I mean if that's their initial reaction, that's likely easily good enough for "regular or even hardcore gamer Joe", DF was "fooled" and it's their job to pixel count things. 

That's another take away I kind of see here, why bother with extremely compute expensive technologies like path tracing and Lumen at all if you can get an image to "pop" lighting wise like that. Now I know there is a group of people who rightfully so hate that overlit look, but if you eventually get games where you don't even have reference to what the "normal lighting" is supposed to look like and you just have a game with a Neural rendering light engine (generative AI) ... you won't even know what the original looks/looked like and will just take at face value that is the lighting of the scene. 

The problem is that DLSS 5 is vendor-locked, and it would be weird to have a game looks different on AMD vs. Nvidia vs Intel. 

Also the technology isn't magic. There is a tradeoff between consistency and input data. The more useful data features you have the more consistent the output. 

Nvidia has been instead going the route of using Deep Learning to accelerate path tracing/ray tracing, and that makes sense. 

That may only be a problem for a temporary period though. AMD I'm sure will make their own knock off of this, just as developers support both DLSS upscaling and FSR in the same game, but Nvidia has something like a 90% marketshare of PC GPUs anyway.

And then a closed system like a hypothetical Switch 3 with things like exclusive Nintendo games that aren't on other platforms ... you may never, ever know any better. In fact I would say for a system like that it would be stupid to even try to focus on path tracing/ray tracing at all. Let the generative AI handle all the lighting, if PS4/5 range baked lighting enough reference data for it to create a look that imitates path tracing to the point that Digital Foundry was fooled ... well I mean it's hard to really justify the performance cost of ray/path tracing. 

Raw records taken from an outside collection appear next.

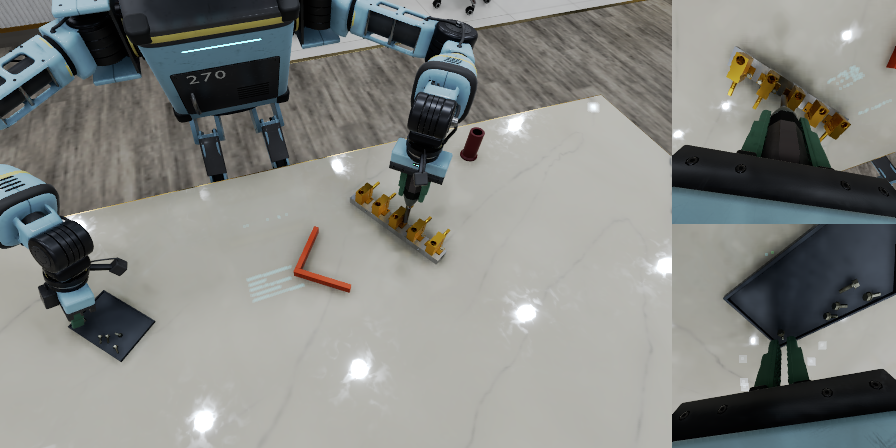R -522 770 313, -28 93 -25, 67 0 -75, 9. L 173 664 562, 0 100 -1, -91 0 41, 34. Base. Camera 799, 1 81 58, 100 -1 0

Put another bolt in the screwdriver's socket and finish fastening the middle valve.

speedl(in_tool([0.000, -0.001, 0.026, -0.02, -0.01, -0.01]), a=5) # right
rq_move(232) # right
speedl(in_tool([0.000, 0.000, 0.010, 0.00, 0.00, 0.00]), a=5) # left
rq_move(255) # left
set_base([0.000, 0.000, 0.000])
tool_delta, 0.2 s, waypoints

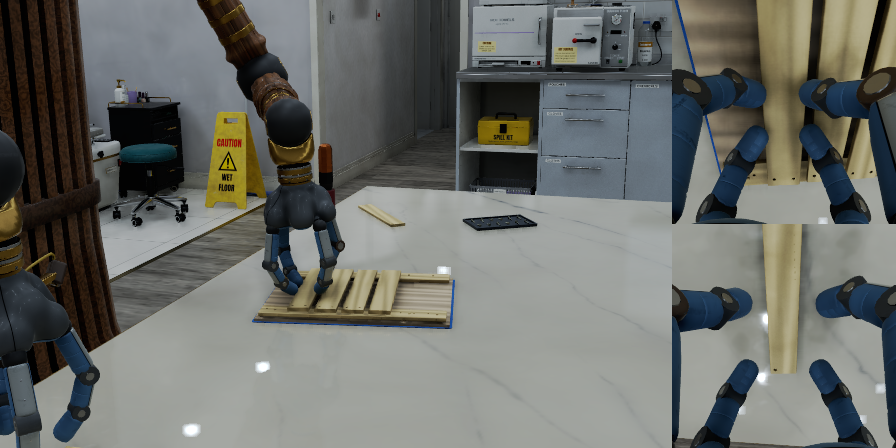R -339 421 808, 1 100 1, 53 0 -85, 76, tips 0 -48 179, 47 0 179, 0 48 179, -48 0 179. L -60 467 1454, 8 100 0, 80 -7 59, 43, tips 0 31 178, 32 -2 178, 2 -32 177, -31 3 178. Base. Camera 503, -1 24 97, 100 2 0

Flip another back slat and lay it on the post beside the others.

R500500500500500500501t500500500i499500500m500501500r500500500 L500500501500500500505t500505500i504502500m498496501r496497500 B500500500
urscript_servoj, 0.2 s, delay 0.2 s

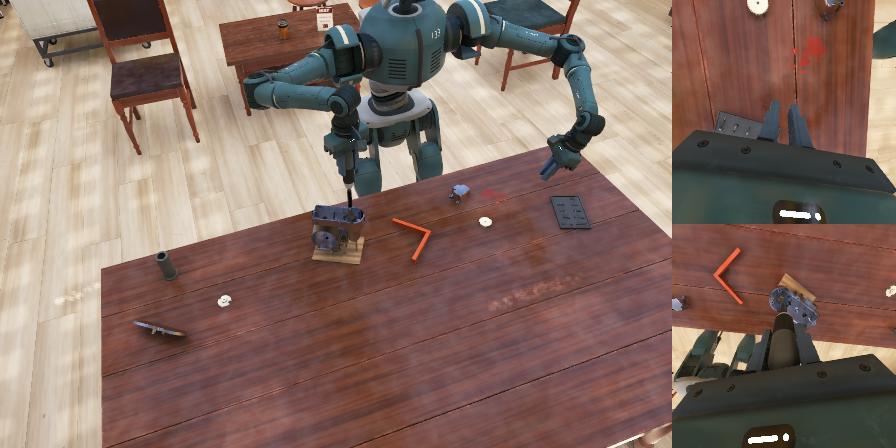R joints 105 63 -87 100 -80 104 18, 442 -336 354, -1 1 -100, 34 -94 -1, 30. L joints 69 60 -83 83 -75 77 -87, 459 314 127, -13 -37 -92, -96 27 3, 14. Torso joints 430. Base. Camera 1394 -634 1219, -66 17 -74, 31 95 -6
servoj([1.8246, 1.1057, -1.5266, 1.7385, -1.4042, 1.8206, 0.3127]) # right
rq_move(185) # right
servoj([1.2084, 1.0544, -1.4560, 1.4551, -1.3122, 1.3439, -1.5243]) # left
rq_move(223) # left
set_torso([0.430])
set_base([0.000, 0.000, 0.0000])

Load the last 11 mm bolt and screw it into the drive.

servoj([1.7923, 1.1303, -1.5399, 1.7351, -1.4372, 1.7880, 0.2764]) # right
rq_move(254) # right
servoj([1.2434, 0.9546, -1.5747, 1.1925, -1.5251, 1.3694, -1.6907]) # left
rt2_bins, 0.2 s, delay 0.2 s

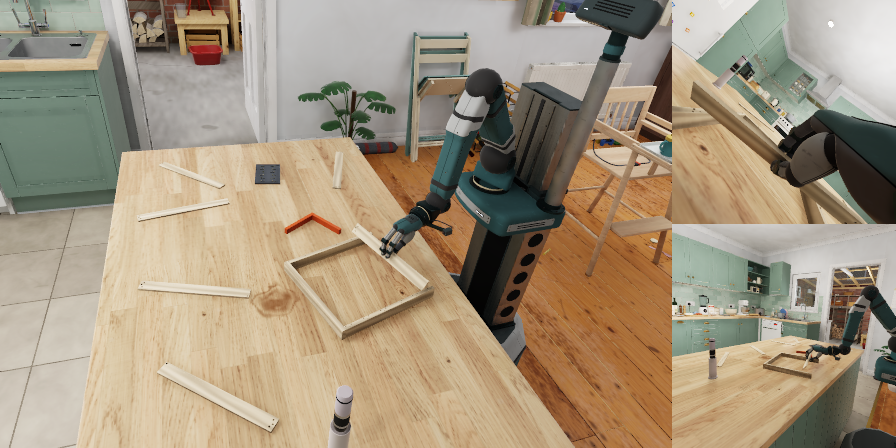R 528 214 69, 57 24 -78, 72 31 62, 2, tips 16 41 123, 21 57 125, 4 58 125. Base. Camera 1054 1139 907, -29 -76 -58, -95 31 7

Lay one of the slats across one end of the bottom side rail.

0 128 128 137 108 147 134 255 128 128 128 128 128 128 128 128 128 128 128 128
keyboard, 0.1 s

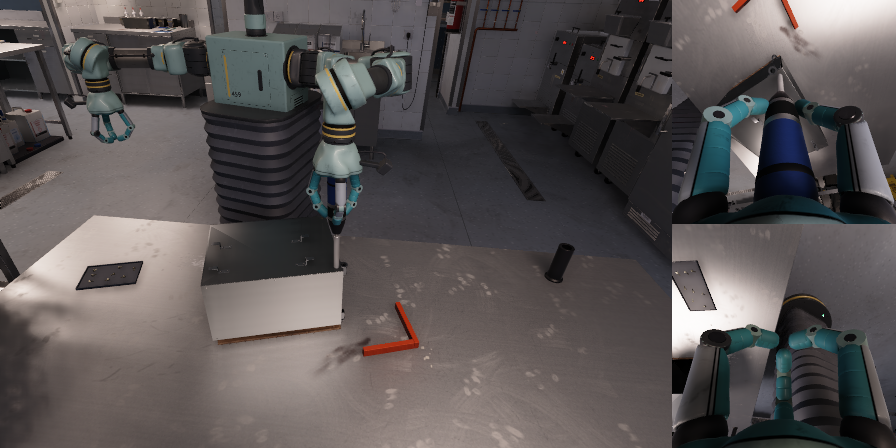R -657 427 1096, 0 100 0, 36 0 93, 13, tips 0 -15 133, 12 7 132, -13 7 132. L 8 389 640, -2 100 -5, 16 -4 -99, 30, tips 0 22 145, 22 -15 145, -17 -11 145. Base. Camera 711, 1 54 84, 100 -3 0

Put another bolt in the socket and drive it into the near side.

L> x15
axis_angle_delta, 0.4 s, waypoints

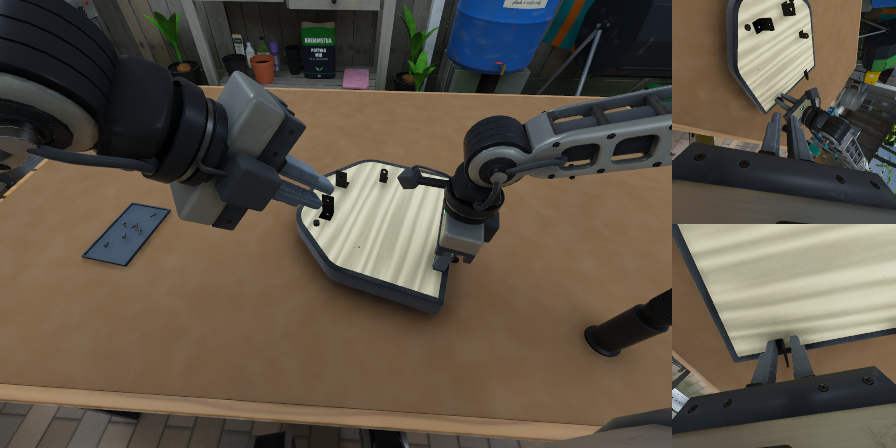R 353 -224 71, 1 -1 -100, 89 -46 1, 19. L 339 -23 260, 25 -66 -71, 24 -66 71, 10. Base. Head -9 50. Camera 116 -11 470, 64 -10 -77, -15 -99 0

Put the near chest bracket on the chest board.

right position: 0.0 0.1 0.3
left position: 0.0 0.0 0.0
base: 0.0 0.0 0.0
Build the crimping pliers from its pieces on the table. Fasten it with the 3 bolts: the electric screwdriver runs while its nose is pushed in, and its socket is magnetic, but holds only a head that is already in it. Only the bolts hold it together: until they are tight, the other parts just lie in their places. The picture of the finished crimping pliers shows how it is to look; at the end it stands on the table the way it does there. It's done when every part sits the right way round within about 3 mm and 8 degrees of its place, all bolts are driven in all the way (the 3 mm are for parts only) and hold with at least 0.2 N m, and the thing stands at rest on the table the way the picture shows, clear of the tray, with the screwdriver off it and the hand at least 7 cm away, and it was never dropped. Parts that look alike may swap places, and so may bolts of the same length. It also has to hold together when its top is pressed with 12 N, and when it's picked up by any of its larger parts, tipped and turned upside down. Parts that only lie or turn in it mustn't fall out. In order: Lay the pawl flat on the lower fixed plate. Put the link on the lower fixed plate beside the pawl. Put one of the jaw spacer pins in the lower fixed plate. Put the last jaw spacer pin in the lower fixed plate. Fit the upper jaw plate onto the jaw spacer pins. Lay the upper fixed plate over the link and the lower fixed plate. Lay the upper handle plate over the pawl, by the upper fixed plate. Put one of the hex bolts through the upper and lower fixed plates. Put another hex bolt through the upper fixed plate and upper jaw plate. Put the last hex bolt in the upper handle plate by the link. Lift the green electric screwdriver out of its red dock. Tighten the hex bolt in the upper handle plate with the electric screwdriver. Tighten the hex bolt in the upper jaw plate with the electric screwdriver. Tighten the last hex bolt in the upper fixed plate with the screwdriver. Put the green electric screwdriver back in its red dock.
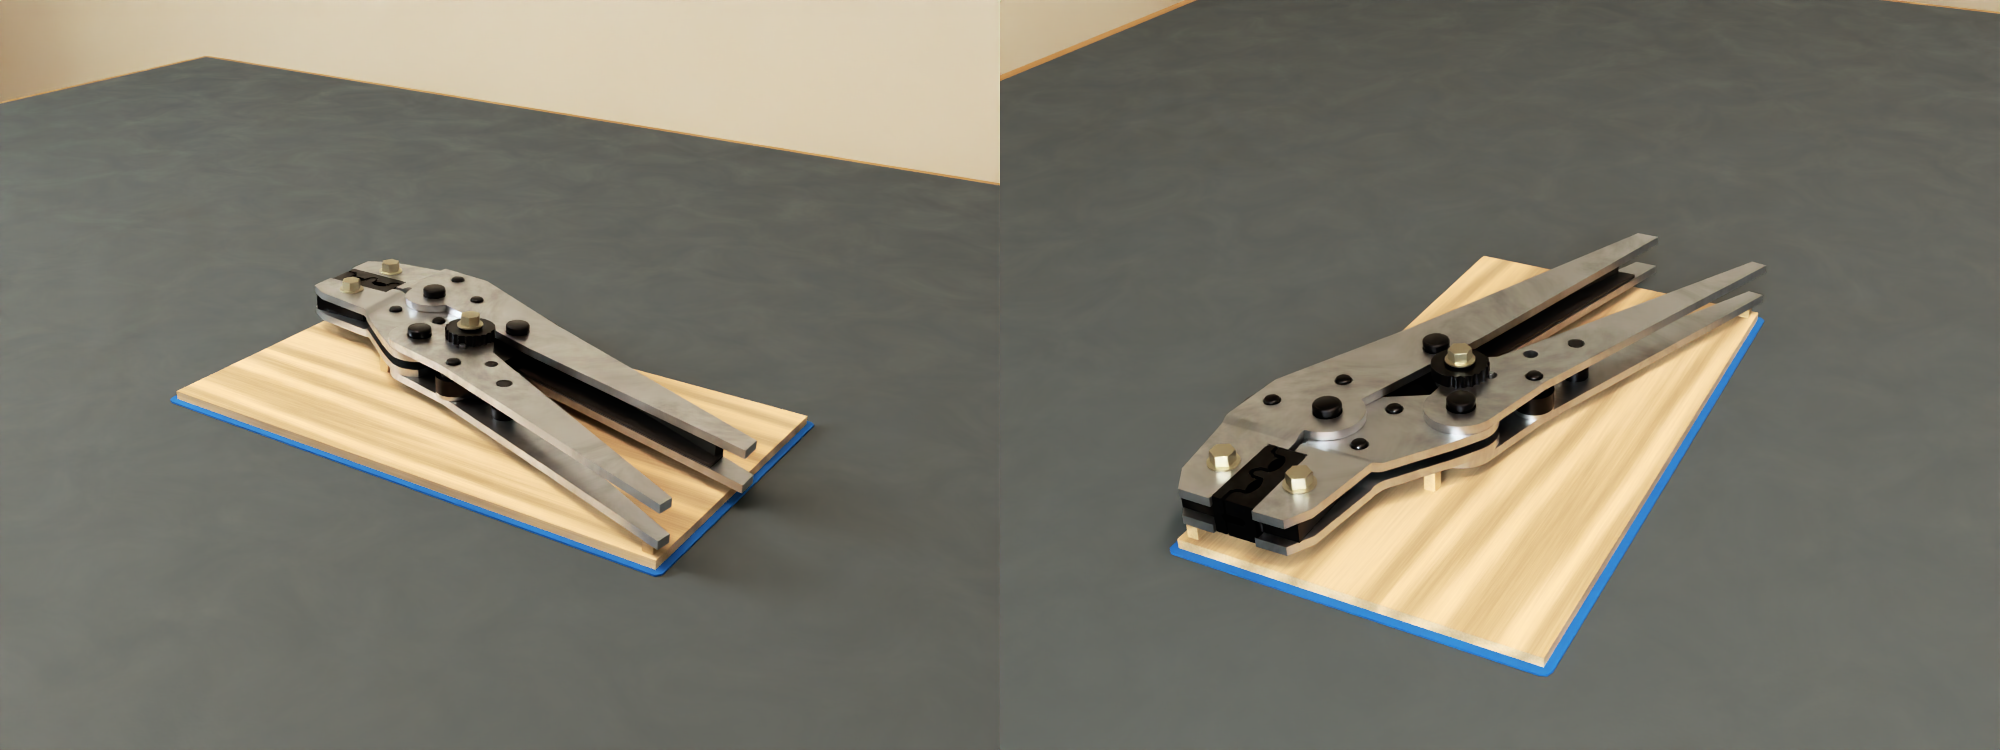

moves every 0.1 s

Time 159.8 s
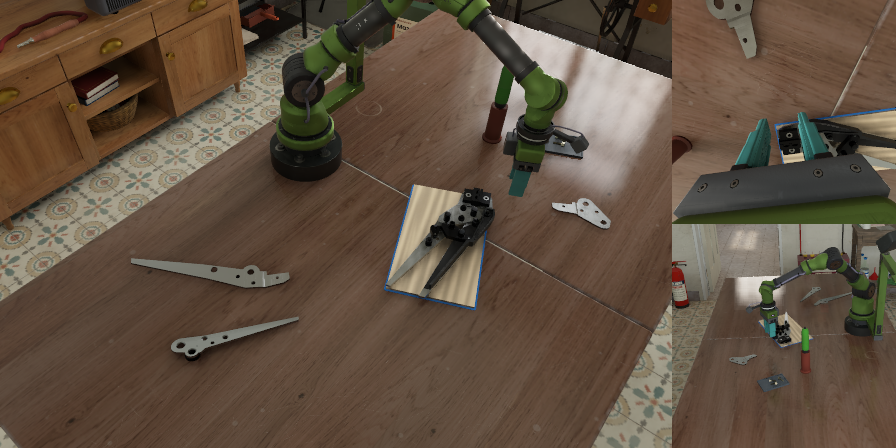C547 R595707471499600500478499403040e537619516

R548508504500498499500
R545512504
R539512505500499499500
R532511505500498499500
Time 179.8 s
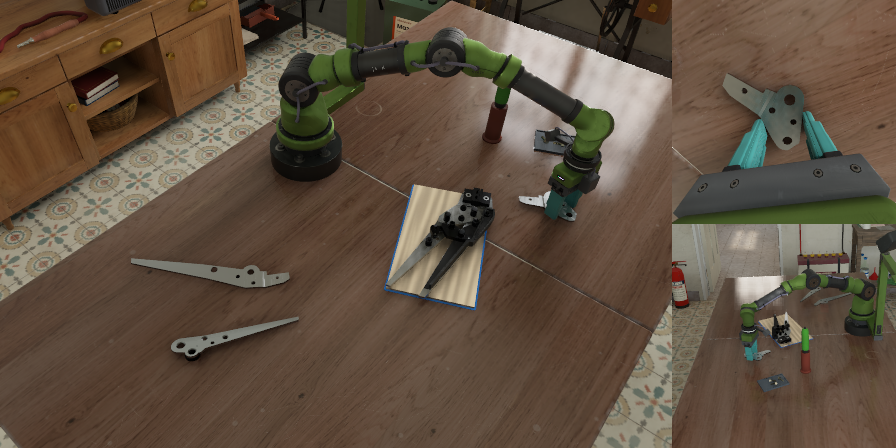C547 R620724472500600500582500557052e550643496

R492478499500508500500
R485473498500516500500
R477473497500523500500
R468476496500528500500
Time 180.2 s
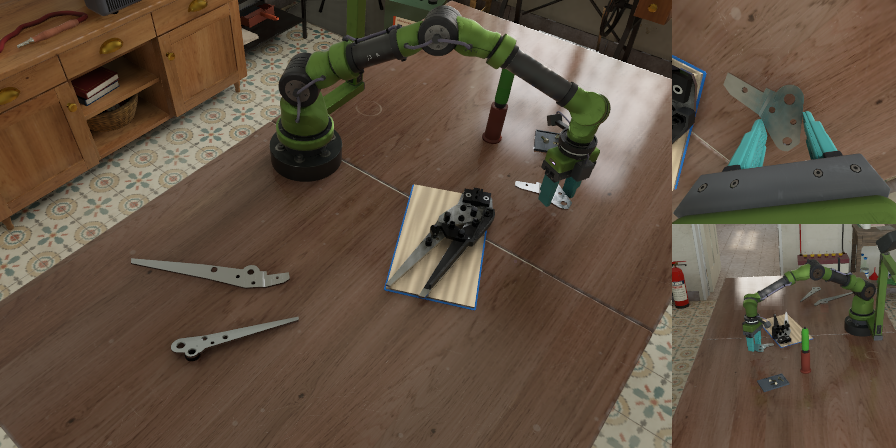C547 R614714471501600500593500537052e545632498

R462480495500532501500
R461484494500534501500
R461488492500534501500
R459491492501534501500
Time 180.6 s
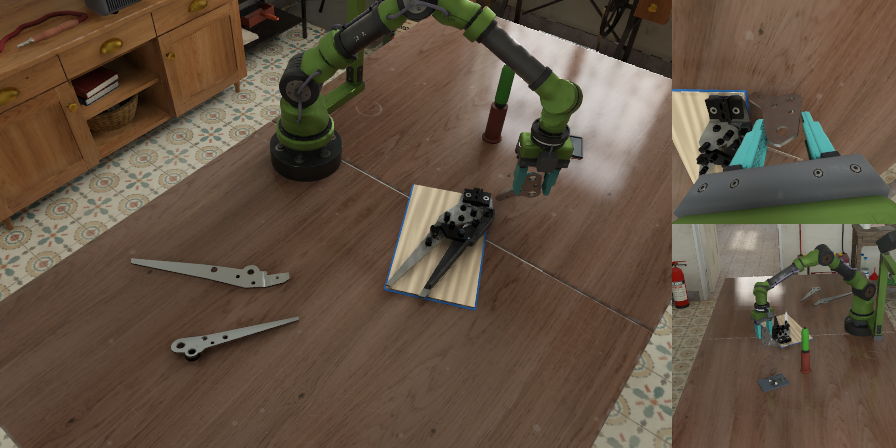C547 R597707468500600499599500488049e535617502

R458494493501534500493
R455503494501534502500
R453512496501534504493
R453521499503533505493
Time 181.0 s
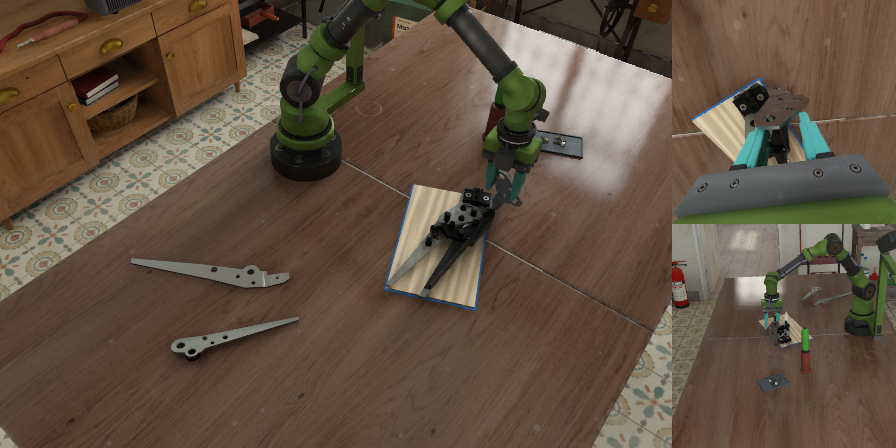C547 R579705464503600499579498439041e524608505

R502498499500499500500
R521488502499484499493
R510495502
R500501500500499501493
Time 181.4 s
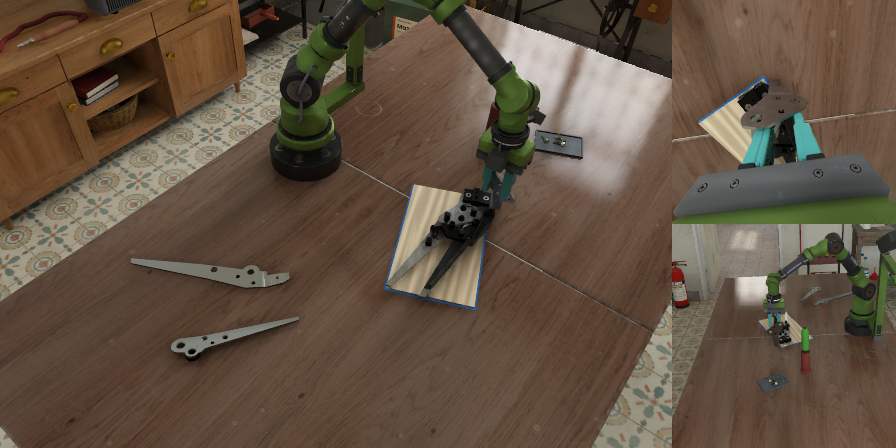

Now it does look to me like the algorithm Nvidia is using is trained to over light and create a vivid picture that "pops" on purpose, it just looks at every scene and goes "Imma make this look flashy as fuck", but I hate to say it, most consumers are going to be happy with that. Most people, even graphics enthusiasts don't really care if a scene looks "accurate", they want it to look eye pleasing, and I think that's all Nvidia is going for.